Delia always the more exuberant, Sara more pensive, the two a tight pair. In moments when Nora might be housekeeping or cooking, letting her whirring mind momentarily float while her body sliced apples or sorted laundry, the breeze might stir, or the quiet might accumulate into a question, and Nora would glance up, as if waking, to find Sara steadily watching her. Then Nora would summon herself, step forward into her body, find her voice: she'd offer Sara and Delia apple slices, or toss a sock to Sara and say her name, or join the girls at the table with their crayons.

Sara elicited a different kind of breathlessness in Nora. If both girls were playing on the beach, the present did not collapse into the time before Rome. With Sara there, Delia did not become Molly, but on rare days Nora's vertigo recurred. The fact of Sara and Delia playing in the sand seemed to be the most fragile of realities, one kept aloft by hypervigilance and counted breaths. Any undetected random force might intervene and sweep them away. Nora remained still, waiting for the atmospheric charge to dissipate. And again someone would speak: Nora herself, or one of the girls, and the moment would flip, the day settling into a benign fair-weather day. Here was a bucket of water to splash; here was a neighbor's dog; here the stack of shells with which to ornament a castle. A few minutes later Nora might laugh, or make the girls laugh, the world again known. Now and then they would ask about Molly—where was she now? Why not here? Nora found herself
scrambling, lamely answering “In heaven” and “I don't know.” Sara asked if Molly might come back. “No, love,” Nora said, and flatly changed the subject.

The night of Delia's fifth birthday, it was not the sensation of vertigo she felt, but something just beyond; what seemed to be the stunning relief of vertigo allayed, a surer balance. Because Delia was five. This relief had not arrived on Sara's fifth birthday—hope, yes, but not balance—only Delia's, because Delia was the youngest, and yes, because of the resemblance to Molly, the perennially four Molly. And even
balance
, Nora understood, was provisional, but that night balance nonetheless. She thought of James, and in that moment not the James who had divorced her, the James of legal squabbles and late support payments, but the James who had returned without Molly to the hotel in Rome. It was the Rome James she wanted to find. On such a day—in its way transcendent—the desire alone felt potent enough to summon
that
James, and by telephone, from the house in Blue Rock.

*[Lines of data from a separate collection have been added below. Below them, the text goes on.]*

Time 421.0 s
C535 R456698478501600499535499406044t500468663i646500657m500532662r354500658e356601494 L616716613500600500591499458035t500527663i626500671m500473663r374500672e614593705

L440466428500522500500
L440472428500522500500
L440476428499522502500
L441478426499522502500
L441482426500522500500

While Delia and Sara slept and Katy finished her homework, Nora dialed from her bedroom, and he answered.

“It's me,” she said.

“Nora. What is it?”

“Delia's birthday.”

“Well, I know,” James said. “She got the little bike, right? Katy put her on the phone with me this afternoon.”

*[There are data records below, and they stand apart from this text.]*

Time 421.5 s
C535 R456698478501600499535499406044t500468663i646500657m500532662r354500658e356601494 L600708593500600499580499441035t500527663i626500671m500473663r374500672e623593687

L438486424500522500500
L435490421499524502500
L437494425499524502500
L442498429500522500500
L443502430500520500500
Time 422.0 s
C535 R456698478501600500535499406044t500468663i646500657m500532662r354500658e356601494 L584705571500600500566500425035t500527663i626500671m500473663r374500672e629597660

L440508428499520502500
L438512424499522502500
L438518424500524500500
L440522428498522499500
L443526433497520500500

At “bike” she knew that she had called the wrong year, the wrong man. Self-flagellation and a cigarette would soon follow.

“Yes,” Nora said. “She's five.”

“Nora?”

“She's five, James. Everybody's five. That's all.”

“Okay. Everybody's five.”

James sighed, perhaps in plain exasperation. Or—too late—spliced with comprehension? Did he think or not-think of Molly? Maybe in fact he could keep the past in place, Nora thought; or maybe steady avoidance had cratered his mind.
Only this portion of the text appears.